Because dynamic mode is expensive, the paper proposes two optimizations. In the unoptimized setting, a CPU auditor thread tests random values copied from GPU once enough samples accumulate; DP one-epoch runtime is 571 s, with 163 s in data shuffling and 390 s in DP-SGD. In ASN mode, the main process continues training while the auditor tests in parallel, reducing runtime to 374 s, with 107 s in data shuffling and 254 s in DP-SGD. In RASN mode, only every tenth random sequence is audited, reducing runtime further to 108 s, with 43 s in data shuffling and 48 s in DP-SGD (Prabhu et al., 9 Feb 2026).

The soundness demonstration using the attacked Kaiming initializer also includes a functional-correctness check over 25 epochs of training. The original initialization yields 21.09% accuracy, and the secured initialization yields 21.37% accuracy. The paper’s point is not absolute accuracy, but that RNGGuard restores intended probabilistic semantics without degrading the function’s expected role in training (Prabhu et al., 9 Feb 2026).

The methodology is also said to generalize beyond the evaluated prototype. The ecosystem study covers PyTorch, TensorFlow, JAX, Keras, TF.Keras, NumPy, scikit-learn, Opacus, TensorFlow Privacy, Diffprivlib, JAX Privacy, FedML-AI, and TensorFlow Federated, though the implemented evaluation focuses on PyTorch, Opacus, and one discussion-level integration with FedML-AI (Prabhu et al., 9 Feb 2026).

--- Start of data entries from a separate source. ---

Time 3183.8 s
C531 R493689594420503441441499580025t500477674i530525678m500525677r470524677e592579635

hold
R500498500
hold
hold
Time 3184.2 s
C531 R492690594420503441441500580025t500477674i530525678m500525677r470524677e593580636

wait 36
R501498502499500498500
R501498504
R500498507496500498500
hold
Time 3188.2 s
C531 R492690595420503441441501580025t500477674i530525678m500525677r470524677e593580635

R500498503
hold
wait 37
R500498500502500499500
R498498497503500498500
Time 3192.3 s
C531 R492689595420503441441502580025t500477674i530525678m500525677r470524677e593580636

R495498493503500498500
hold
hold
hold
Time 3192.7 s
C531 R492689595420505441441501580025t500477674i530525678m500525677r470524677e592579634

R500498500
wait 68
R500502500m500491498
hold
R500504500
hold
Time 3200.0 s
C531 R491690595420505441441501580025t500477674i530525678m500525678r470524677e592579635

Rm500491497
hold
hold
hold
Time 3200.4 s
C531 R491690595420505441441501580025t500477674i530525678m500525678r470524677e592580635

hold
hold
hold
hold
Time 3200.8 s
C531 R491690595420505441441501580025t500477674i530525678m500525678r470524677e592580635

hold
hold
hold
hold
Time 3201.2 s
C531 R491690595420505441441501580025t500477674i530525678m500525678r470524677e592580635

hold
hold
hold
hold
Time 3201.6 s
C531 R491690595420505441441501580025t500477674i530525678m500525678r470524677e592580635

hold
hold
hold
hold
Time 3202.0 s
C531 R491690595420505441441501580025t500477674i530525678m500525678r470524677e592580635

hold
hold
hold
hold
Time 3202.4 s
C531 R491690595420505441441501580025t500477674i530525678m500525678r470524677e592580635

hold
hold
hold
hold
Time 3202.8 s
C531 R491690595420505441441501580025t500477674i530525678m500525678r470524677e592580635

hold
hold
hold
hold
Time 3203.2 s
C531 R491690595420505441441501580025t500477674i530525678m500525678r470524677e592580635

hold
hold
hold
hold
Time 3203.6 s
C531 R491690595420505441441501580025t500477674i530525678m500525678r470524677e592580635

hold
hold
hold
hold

6. Position within randomness-security research, limitations, and significance

RNGGuard occupies a software-framework layer that is orthogonal to most hardware or physical-source RNG research. Studies of parity-symmetric radiations derive secrecy from physically checkable invariants and universal hashing (Tsurumaru et al., 2019). Work on memristive chaos sources explores whether analog chaotic behavior can serve as an entropy source but does not provide extraction or online health testing (Abzhanova et al., 2018). Adaptive embedded TRNGs based on stochastic MTJs use moving analog thresholds to suppress variation-induced bias (Zahoor et al., 7 Jul 2025). Hardware-rooted randomness for generative AI replaces deterministic software randomness with STT-MTJ true randomness and shows reductions in insecure outputs under an LPIPS-based metric (Bao et al., 2 Oct 2025). RNGGuard differs from all of these by treating the principal security problem as one of insecure software use, seed handling, dependency composition, and distributional transformation in ML pipelines rather than of source physics itself (Prabhu et al., 9 Feb 2026).

The paper is explicit about its limitations. Manual identification of core RNG functions is not yet fully automated. Dynamic mode is expensive even after ASN and RASN. The prototype focuses on PyTorch. Static analysis assumes source availability, although dynamic auditing helps when source is limited. Statistical tests are not a full security proof, since an insecure or malicious PRNG can pass some tests. Python-level enforcement is strongest for Python-exposed framework functions and weaker against lower-level binary or runtime compromise. The need to manually build torchcsprng 0.3.a is presented as evidence of ecosystem friction (Prabhu et al., 9 Feb 2026).

These limitations matter because RNGGuard deliberately aims for practical security policies rather than universal formal guarantees. A plausible implication is that the system should be read as a framework-hardening mechanism, not as a complete cryptographic certification layer. It secures seed sourcing, enforces CSPRNG use where policy demands it, checks distributional behavior, and can detect or repair certain classes of tampering. It does not, by itself, solve adversarial compromise below the framework boundary, nor does it replace the need for trustworthy entropy sources when the framework genuinely requires them.

Within the ML security literature, the significance of RNGGuard lies in the shift of emphasis from model behavior to randomness infrastructure. The paper’s bottom-line synthesis is that machine-learning randomness has consequences for performance, fairness, privacy, robustness, and integrity, and that these consequences can be exploited covertly if randomness is weakly seeded, insecurely transformed, or silently altered in dependencies or framework code. RNGGuard’s contribution is to make that layer explicit, analyzable, and enforceable at runtime (Prabhu et al., 9 Feb 2026).